Fakat demokrasinin kurumsal ve kültürel geleneğinin kırılgan olduğu toplumlarda, kimliklere/eğilimlere/tercihlere dönük baskılar ve yönlendirme çabaları o kadar yoğundur ki , ister istemez kimlik çekmesindeki aidiyetlerden hangisi üzerinde baskı oluşuyorsa, onun üzerinden bir direniş noktası kurulur. Sözgelimi politik olarak muhafazakâr bir birey, başörtüsü yasağı nedeniyle “başörtüsüne özgürlük” söylemi üzerinden ve baskının öznesi olan “başörtüsü” nesnesini merkez edinerek özgürlükçü bir söylem geliştirmek zorunda kalır. Bu birey, gündelik hayatında muhafazakârlığını evrensel değerler üzerinde ve bireysel kimlik çekmecesindekilerin ötesinde kurgulamış olabilir, fakat ülkenin şartları nedeniyle, başörtüsü nesnesi üzerinden bir söylem geliştirmek zorunda kalmaktadır. Demokrasinin hakkıyla işlediği “olağan” bir sistemde başörtüsü üzerinden bir söylem geliştirmeyecek olan bu birey, baskının geldiği yeri karşılayabilmek adına, baskılanan yerden direnişini kurmak zorunda kalmaktadır.
Türkiye’de, toplumun kâhir ekseriyeti, ülkede içkin olan demokrasi açığından göreli olarak bağımsızca, hayatı kimlik çekmecesindeki aidiyetleri üzerinden yaşamayı yeğliyor. Birbirine benzeyen, benzer aidiyetleri taşıyan insanlar evleniyor, komşu oluyor, iş kuruyor, arkadaş oluyor ve böylelikle kimlik odaklı yaklaşıma paralel olacak şekilde, kendine güvenli bir yaşam alanı sağlıyor; öteki addettiği ile arasında güvenli bir mesafe bırakmış oluyor.

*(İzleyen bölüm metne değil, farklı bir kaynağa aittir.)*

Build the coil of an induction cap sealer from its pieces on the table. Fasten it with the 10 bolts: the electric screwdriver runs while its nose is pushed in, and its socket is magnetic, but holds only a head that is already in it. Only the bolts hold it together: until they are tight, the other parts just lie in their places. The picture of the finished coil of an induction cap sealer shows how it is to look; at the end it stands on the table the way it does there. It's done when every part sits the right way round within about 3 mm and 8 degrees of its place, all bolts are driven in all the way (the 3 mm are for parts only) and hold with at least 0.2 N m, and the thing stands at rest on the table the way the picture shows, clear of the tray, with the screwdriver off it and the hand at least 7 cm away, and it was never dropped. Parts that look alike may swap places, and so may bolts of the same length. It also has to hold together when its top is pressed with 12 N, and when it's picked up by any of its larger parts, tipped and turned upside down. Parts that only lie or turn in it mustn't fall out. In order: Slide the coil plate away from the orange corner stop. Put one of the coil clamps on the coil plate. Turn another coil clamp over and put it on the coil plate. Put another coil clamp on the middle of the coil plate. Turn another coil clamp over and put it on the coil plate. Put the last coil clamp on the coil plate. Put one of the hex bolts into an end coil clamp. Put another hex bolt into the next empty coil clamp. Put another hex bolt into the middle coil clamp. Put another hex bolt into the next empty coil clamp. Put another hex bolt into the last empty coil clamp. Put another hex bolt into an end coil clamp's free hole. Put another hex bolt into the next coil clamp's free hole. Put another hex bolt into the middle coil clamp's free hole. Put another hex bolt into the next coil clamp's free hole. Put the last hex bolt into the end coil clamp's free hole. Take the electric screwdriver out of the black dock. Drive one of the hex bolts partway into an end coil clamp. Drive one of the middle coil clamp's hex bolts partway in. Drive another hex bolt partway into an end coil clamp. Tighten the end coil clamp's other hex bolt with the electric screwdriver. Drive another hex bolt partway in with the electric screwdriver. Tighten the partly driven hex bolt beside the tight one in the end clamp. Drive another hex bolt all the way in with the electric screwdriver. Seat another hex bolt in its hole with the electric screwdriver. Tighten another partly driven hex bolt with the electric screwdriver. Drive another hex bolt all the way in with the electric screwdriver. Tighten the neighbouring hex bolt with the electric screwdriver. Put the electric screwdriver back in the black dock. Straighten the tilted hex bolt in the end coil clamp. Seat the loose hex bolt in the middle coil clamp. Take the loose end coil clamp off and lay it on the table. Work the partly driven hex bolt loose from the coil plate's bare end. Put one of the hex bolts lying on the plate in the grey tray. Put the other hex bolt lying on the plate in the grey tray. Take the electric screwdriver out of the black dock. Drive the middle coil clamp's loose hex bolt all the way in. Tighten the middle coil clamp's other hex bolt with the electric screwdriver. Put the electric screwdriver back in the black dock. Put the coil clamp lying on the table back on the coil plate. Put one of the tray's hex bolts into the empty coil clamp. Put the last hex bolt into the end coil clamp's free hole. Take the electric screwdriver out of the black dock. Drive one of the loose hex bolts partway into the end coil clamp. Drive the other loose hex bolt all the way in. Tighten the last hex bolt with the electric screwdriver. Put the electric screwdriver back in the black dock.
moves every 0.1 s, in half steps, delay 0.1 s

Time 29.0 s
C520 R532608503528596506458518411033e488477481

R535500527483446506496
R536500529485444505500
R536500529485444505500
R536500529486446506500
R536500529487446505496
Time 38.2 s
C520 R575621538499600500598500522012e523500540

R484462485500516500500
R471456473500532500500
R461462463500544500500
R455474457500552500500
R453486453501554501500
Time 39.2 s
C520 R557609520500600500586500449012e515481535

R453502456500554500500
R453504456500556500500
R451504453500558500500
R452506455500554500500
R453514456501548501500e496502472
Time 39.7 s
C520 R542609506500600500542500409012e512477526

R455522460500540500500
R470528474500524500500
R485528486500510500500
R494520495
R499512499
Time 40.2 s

Hayatı kimlik odaklı akıl yürütme ve tercihler üzerinden okumayı reddeden, evrensel insani değerler/bireysel ilgi alanları/hayatı kavrayış şekli…gibi faktörler üzerinden ilişki kuran, evlenen, komşu olan, iş kuran, arkadaş edinen ve bu topraklarda sayıca epey azınlıkta olan insanlar da, maalesef kimlik çekmecesini kapatamıyor; nitekim ülkemizde demokrasiye ve bireysel – kolektif özgürlüklere yeterince alan tanımayan siyasal kültür, böylesi bir “kavrayış”a imkân tanıyacak düzeyde bulunmuyor.
“Normal şartlarda” bahsini bile etmeyeceğiniz yahut ancak arkadaş sohbetlerinde geçmişten yahut aileden taşınan birer zenginlik olarak bahsedeceğiniz, gündelik hayatınızda da belirleyiciliği olmayan kimlik öğeleri, bir anda politik söyleminizde birer özne olarak yer almak zorunda kalıyor. Hele ki Türkiye gibi demokrasi açığının derin olduğu bir ülkede yaşıyorsanız ve ideolojik pozisyonunuzun zemini “mağduriyetleri sahiplenmek” üzerine kuruluysa, kimlik çekmecesi farklı nedenlerle de olsa sıkça açılıyor.
Hayatı kimlikler/aidiyetler ötesinden kavrayan bireyler, hayata ve topluma dair kaygılar taşıdıkları ölçüde, maruz kalınan baskıyı karşılaşamak adına kimlik çekmecesini sıkça açıp kapamak zorunda. Çünkü tarihsel ve ailevi aidiyetlerimiz ne olursa olsun, mutlaka, “en az” bir yerden baskıya uğruyoruz ve baskıya uğradığımız yerden de mücadeleyi kurmak zorunda kalıyoruz. Mevcut statükoda ortaya konulacak en makul tavır, kimlik çekmecesini açma ediminin politik zorunluluklardan kaynaklandığının ve demokrasi kültürünün yerleşik olamamasından kaynaklandığının ayırdında olmaktan geçiyor. Gündelik ilişkileri kimlikler-aidiyetler ötesindeki referanslarla kurarken, sıkça kimlik çekmecesini açmak zorunda kalmak, daha uzun yıllar, demokrasi açığının alamet-i farikası olacak.